Record flooding on the Minnesota River undercut this bridge abutment on a U.S. Highway 212 bridge. Two hours after this photo was taken, the abutment collapsed. Two hours after the inspection found scour under the abutment foundation, the approach span of the Highway 212 bridge over the Minnesota River collapsed. Another inspection found the Swift County highway bridge over the Pome de Terre Creek in similar danger of collapsing. It was immediately closed.
Using state-of-the-art instrumentation, the team helped local researchers in North Dakota collect bridge scour data, Minnesota DOT bridge inspectors make underwater inspections, and USGS and Army Corps of Engineers offices complete evaluations. They were able to measure discharges that would have been extremely difficult or impossible to measure with conventional equipment. This particular flood made the equipment even more necessary because of the intense cold combined with record flooding.
(Top) Harry Hitchcock, Dave Mueller, and Steve Darnell of the USGS scour inspection team prepare to take measurements at a bridge over the Mississippi River in St. Paul, MN. (Bottom) Wood and debris gather in the flood plain of a bridge over the Mississippi River. The unseen damage at the river bottom is far worse.
The team was equipped with a high-tech Acoustic Doppler Current Profiler capable of measuring three dimensional velocities along an entire water column and flow depths, a digital echo sounder, an OmniStar Global Positioning System (GPS) capable of constantly tracking boat locations with 1-m accuracy, a remote controlled boat for monitoring under bridges with low clearance, a scour board for quick and easy visually positioned measurements, a boom truck with 50 k sounding weight and Price AA velocity meter, and a hand-held laser range finder capable of calculating horizontal distance and vertical displacement of objects within sight.

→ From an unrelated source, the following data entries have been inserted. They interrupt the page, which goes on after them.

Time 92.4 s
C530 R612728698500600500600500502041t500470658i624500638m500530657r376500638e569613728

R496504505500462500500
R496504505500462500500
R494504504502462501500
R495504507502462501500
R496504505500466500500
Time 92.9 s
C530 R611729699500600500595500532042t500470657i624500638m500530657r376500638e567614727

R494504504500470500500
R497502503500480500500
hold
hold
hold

Even with this equipment, the elements ruled the research. On one occasion the ropes that were used to deploy some of the instrumentation froze in such a solid loop that they had to be thawed in a warehouse before they could be used.

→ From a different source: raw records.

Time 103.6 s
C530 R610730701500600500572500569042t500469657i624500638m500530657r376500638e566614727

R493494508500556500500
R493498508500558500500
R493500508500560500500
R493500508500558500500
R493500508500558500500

This flood survey trip was especially productive because catastrophes were averted. It also brought FHWA-sponsored researchers together with State DOT bridge inspectors. The bridge inspectors benefited from the well-equipped research team's capability to make underwater measurements, and the research team benefited immensely from the State DOT's direction of bridges to select for scour measure- ments.
-- Sterling Jones.
Eddy Currents Keep It Together
Can cracks in welded steel structures be detected with out taking the structure apart? The Nondestructive Evaluation (NDE) team has been developing a new method for using eddy currents to detect cracks in welded steel structures without taking anything apart. The eddy current method is a traditional NDE technique that is typically used on non-ferromagnetic materials in the aerospace and power industries. The method involves inducing a magnetic field in the surface of a metal, and measuring perturbations in the field caused by cracks or other defects.Research to date examines use of a bi-directional differential probe specially designed for use on ferromagnetic weld metal. The probe has been tested to determine its effectiveness for detecting surface breaking cracks in the weld metal and heat affected zones. Research has also been done on the effects of conductive and nonconductive coatings used on bridges. It has been shown that the eddy current method can detect transverse cracks in weld crowns and longitudinal cracks at the toe, as well as other defects.

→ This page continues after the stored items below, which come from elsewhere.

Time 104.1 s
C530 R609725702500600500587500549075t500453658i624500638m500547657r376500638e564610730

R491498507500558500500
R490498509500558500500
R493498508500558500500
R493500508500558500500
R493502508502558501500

The method has been field tested on a welded steel box girder. The field tests showed that the method could effectively penetrate a three component bridge coating (primer, intermediate, and top coat) and detect defects in the weld metal, with no surface preparation required. Further tests to determine if the method can be used to measure crack depth are planned for this summer. Findings to date are available in the book, Nondestructive Evaluation of Infrastructure, published by the American Society for Nondestructive Testing.
-- Glenn Washer.